KNNRegressor = @load KNNRegressor
# input
X = (age    = [23, 45, 34, 25, 67],
     gender = categorical(['m', 'm', 'f', 'm', 'f']))
# target
height = [178, 194, 165, 173, 168];
import NearestNeighborModels ✔

Note that the scientific type of age is Count here:

scitype(X.age)
AbstractVector{Count} (alias for AbstractArray{ScientificTypesBase.Count, 1})

We will want to coerce that to Continuous so that it can be given to a regressor that expects such values.

Declaring a pipeline

A typical workflow for such data is to one-hot-encode the categorical data and then apply some regression model on the data.

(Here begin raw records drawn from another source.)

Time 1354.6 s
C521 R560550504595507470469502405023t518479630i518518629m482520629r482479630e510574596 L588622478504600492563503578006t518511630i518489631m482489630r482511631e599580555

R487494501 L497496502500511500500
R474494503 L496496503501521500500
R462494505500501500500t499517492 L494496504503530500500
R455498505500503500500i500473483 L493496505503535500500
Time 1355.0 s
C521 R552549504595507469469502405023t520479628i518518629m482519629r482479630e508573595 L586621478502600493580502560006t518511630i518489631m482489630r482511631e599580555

Let's say that we want to apply the following steps:

  1. One hot encode the categorical features in X

  2. Standardize the target variable (:height)

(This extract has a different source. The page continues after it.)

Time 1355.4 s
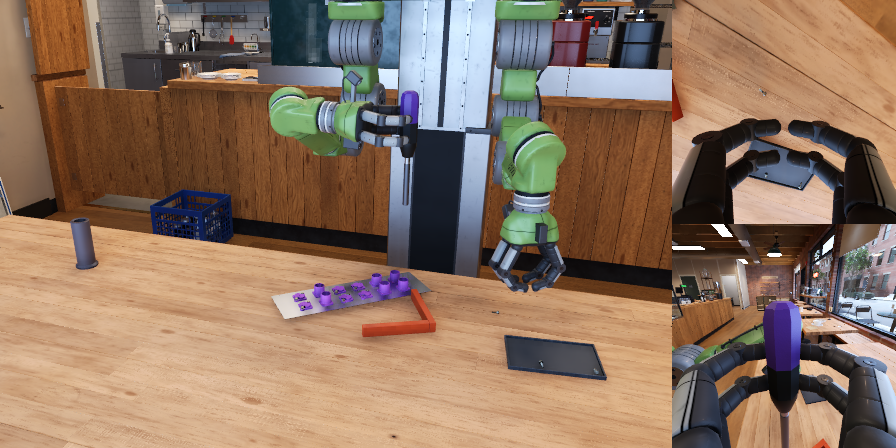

  3. Train a KNN regression model on the one hot encoded data and the Standardized target.

The Pipeline constructor helps you define such a simple (non-branching) pipeline of steps to be applied in order:

pipe = Pipeline(
    coercer = X -> coerce(X, :age=>Continuous),
    one_hot_encoder = OneHotEncoder(),
    transformed_target_model = TransformedTargetModel(
        model = KNNRegressor(K=3);
        target=UnivariateStandardizer()
    )
)
DeterministicPipeline(
    coercer = var"#1#2"(),
    one_hot_encoder = OneHotEncoder(
            features = Symbol[],
            drop_last = false,
            ordered_factor = true,
            ignore = false),
    transformed_target_model = TransformedTargetModelDeterministic(
            model = KNNRegressor,
            target = UnivariateStandardizer,
            inverse = nothing,
            cache = true),
    cache = true)

Note the coercion of the :age variable to Continuous since KNNRegressor expects Continuous input. Note also the TransformedTargetModel which allows one to learn a transformation (in this case Standardization) of the target variable to be passed to the KNNRegressor.

Hyperparameters of this pipeline can be accessed (and set) using dot syntax:

pipe.transformed_target_model.model.K = 2
pipe.one_hot_encoder.drop_last = true;

Evaluation for a pipe can be done with the evaluate! method; implicitly it will construct machines that will contain the fitted parameters etc:

evaluate(
    pipe,
    X,
    height,
    resampling=Holdout(),
    measure=rms
) |> pprint
PerformanceEvaluation(11.5,)